I wanted my conversations with my sons to be different.  I took them to Juneteenth day, Mitchell Street Sun Fair, Indian Summer and got them involved in the Boys & Girls Club where I worked.

When my oldest son Sam was in the 2nd grade, he had a homework assignment to do a presentation about his nationality.  We’re a bunch of things—Croation, Bohemian, and German—I was annoyed by having to pick just one and I didn’t like the idea of having the kids separate themselves by nationality and race.  So, I told Sam that we’re American.  Simple, I thought.  We discussed what we thought of as being American culture—hot dogs and hamburgers, baseball games and the 4th of July.  When he got home from school that day, Sam was really annoyed with me and said his teacher wanted to know if we’re native American and what tribe we belong to.  Not so simple.

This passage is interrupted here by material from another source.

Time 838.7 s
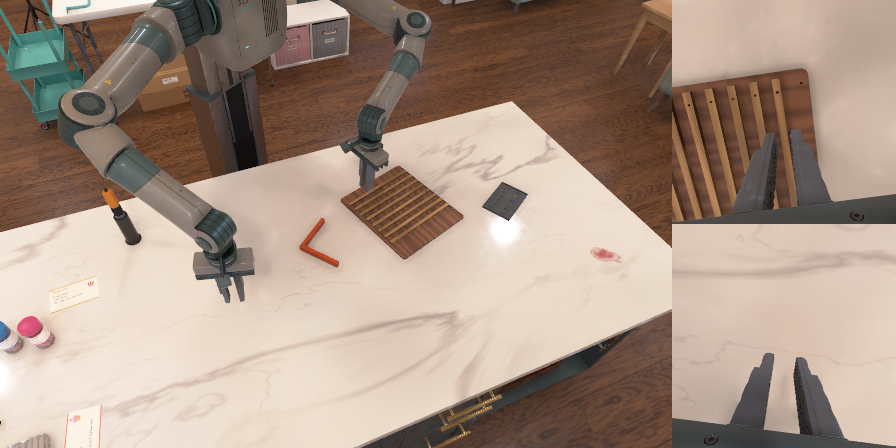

When my younger son Ben was in the 2nd grade, his best buddies were two Mexican cousins.  We spent a lot of time with their families—school, soccer, church festivals.  One day, after spending time with their families, Ben asked me if he could “please, please, please be Mexican.”  Of course I had to say “no.”  It was hard to explain that we can’t choose what we are.  “We can’t be Mexican.  We can’t change our identity.”

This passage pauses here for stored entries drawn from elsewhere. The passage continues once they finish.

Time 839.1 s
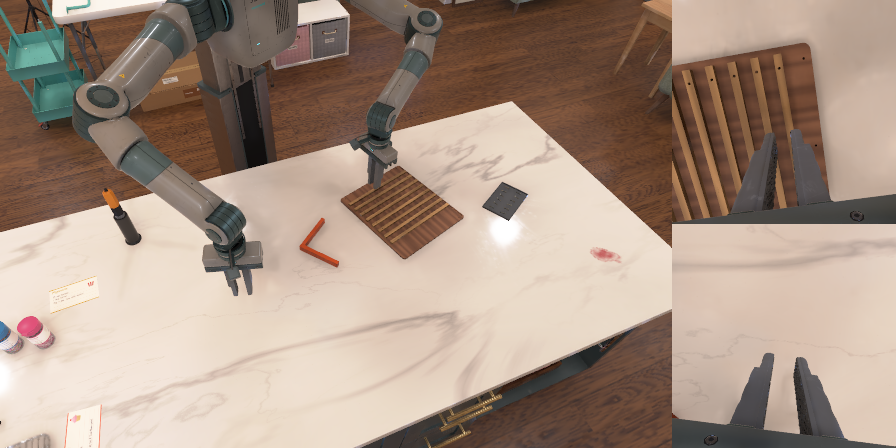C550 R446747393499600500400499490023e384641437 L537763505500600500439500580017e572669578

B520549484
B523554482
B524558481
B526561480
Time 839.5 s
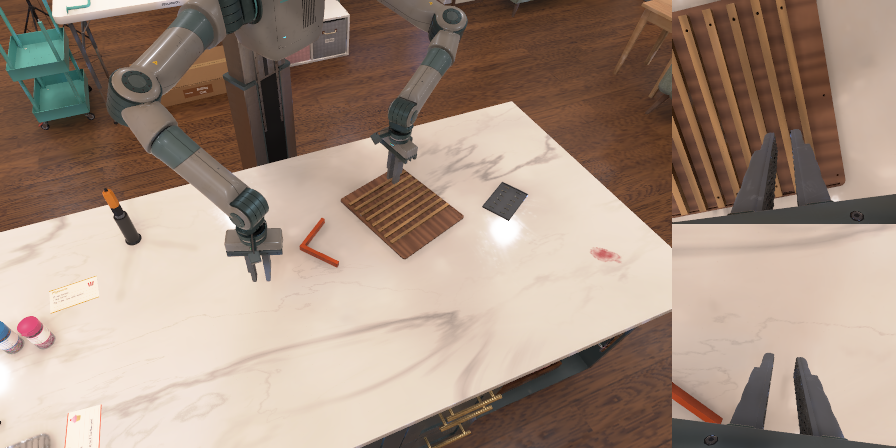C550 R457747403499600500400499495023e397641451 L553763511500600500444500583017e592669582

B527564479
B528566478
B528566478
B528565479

When teenage Ben was riding in a car with an African American friend Jason, they got pulled over in Shorewood and were brought to the police station.  Ben swore they had done nothing and the police offered no explanation.  I talked to Ben about what happened.  He could drive a car through Shorewood  and no one would give him a second glance.  But it was different for Jason.  And I thought about what people mean in Milwaukee when they say “those neighborhoods,” the neighborhoods where “you’re not supposed to go.”  It depends on who you are.

Now I have conversations with my grandkids.

When Ezra was in 2nd grade, he told me that he didn’t like brown people  When I asked him why he said, “Kenny is mean.”

“Oh, so you don’t like Kenny,” I said.  “Are there any brown people in your school that you do like?”

“Oh, yes,” he said.  “I like to play with Trevor.”  “So that means you like some brown people.  What about Nathan?  He’s not brown and you don’t like him.”

“Yeah, I guess I like some brown people and I don’t like some white people.”  What I hoped he was learning was not to judge people by the color of their skin.

Just a few weeks ago I had a conversation with my grandson Noah who is a 6th grader.  He asked me why anyone would discriminate against people of color.  I explain that some people think that they’re different or not as good as white people.  “That’s crazy,” he said.

I still talk to my grown up sons about race.

After an incident at a soccer game that accelerated nearly to physical violence between adult spectators, Ben shared that he was sure that it was motivated by racism.  A Latina girl had accidentally knocked off a white girls glasses during the game.  We talked about how Latinos get stereotyped as aggressive.

At another kids soccer game, while the kids battled it out on the field, the adults of a Latino family were being targeted by the adults of an all white team with taunts like —“speak English.” The Latina mom understandably blew a fuse and unleashed a firestorm of cuss words which made everything worse.  Everyone stood around and gawked at the melt down spectacle, including me.  Finally, it was Ben who came up with a solution to the stalemate.  He simply invited the Latino family to move their lawn chairs and come and sit with us.

I was proud of him.  He may not have changed anyone’s mind that day, but he did something to intervene.  To demonstrate that not all white people feel the same.

People say that talk is cheap.  But so many of the big barriers in our society are built on conversations—the things people tell kids, or fail to tell kids.  People learn about race through conversations.  We learn who we are and who we aren’t.  We learn where to go and where not to go.

But conversation can help to tear down those barriers too.  I’m going to keep on talking with my kids and grandkids and I want them to keep talking to me.  We all need to keep talking.